The count variable (row_size) contains the number of elements for each trajectory, and is identified by having an attribute with name "sample_dimension" whose value is the sample dimension being counted. It must have the trajectory dimension as its single dimension, and must be type integer. The elements are associated with the trajectories using the same algorithm as in H.2.4.
When the number of elements at each trajectory vary, and the elements cannot be written in order, one can use the indexed ragged array representation. The canonical use case is when writing real-time data streams that contain reports from many trajectories. The data can be written as it arrives; if the flatsample dimension is the unlimited dimension, this allows data to be appended to the file.
Example H.15. Trajectories recording atmospheric composition in the indexed ragged array representation.
dimensions: obs = UNLIMITED ; trajectory = 77 ; variables: char trajectory(trajectory, name_strlen) ; trajectory:cf_role = "trajectory_id"; int trajectory_index(obs) ; trajectory_index:long_name = "index of trajectory this obs belongs to " ; trajectory_index:instance_dimension= "trajectory" ; double time(obs) ; time:standard_name = "time"; time:long_name = "time" ; time:units = "days since 1970-01-01 00:00:00" ; float lon(obs) ; lon:standard_name = "longitude"; lon:long_name = "longitude" ; lon:units = "degrees_east" ; float lat(obs) ; lat:standard_name = "latitude"; lat:long_name = "latitude" ; lat:units = "degrees_north" ; float z(obs) ; z:standard_name = “altitude”; z:long_name = "height above mean sea level" ; z:units = "km" ; z:positive = "up" ; z:axis = "Z" ; float O3(obs) ; O3:standard_name = “mass_fraction_of_ozone_in_air”; O3:long_name = "ozone concentration" ; O3:units = "1e-9" ; O3:coordinates = "time lon lat z" ; float NO3(obs) ; NO3:standard_name = “mass_fraction_of_nitrate_radical_in_air”; NO3:long_name = "NO3 concentration" ; NO3:units = "1e-9" ; NO3:coordinates = "time lon lat z" ; attributes: :featureType = "trajectory";
The O3(o) and NO3(o) data are associated with the coordinate values time(o), lat(o), lon(o), and alt(o).

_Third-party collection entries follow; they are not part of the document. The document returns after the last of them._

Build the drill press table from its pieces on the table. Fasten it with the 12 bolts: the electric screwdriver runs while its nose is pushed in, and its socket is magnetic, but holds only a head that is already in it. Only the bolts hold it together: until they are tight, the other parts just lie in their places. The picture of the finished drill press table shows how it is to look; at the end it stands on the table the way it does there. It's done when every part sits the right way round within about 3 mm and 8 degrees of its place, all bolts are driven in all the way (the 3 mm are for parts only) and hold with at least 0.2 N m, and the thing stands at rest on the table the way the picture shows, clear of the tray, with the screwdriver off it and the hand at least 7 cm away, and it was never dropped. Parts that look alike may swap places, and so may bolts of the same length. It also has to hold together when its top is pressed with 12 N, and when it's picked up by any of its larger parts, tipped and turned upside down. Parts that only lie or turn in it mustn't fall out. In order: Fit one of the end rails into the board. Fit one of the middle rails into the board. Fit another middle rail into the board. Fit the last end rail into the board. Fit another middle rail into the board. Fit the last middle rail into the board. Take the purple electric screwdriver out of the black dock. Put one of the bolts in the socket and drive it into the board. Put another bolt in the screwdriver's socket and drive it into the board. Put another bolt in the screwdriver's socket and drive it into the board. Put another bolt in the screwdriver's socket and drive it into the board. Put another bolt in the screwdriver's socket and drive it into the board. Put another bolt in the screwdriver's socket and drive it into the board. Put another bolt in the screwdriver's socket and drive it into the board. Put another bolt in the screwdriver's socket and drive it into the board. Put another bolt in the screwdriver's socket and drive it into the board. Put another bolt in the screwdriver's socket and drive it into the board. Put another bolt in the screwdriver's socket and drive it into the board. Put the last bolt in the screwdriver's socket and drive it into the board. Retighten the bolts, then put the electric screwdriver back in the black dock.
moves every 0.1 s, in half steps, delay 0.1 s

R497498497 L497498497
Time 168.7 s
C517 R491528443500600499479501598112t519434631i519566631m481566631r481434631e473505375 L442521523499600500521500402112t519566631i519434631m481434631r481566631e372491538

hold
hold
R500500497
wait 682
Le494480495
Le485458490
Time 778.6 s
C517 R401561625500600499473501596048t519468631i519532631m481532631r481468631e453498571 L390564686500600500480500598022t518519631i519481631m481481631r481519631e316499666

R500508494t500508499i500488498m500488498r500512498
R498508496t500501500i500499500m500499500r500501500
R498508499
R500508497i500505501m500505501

All elements for one trajectory will have the same trajectory index value. The sample dimension (obs) may be the unlimited dimension or not.
The index variable (trajectory_index) is identified by having an attribute with name of "instance_dimension" whose value is the trajectory dimension name. It must have the sample dimension as its single dimension, and must be type integer. Each value in the trajectory_index variable is the zero-based trajectory index that the element belongs to. The elements are associated with the trajectories using the same algorithm as in H.2.5.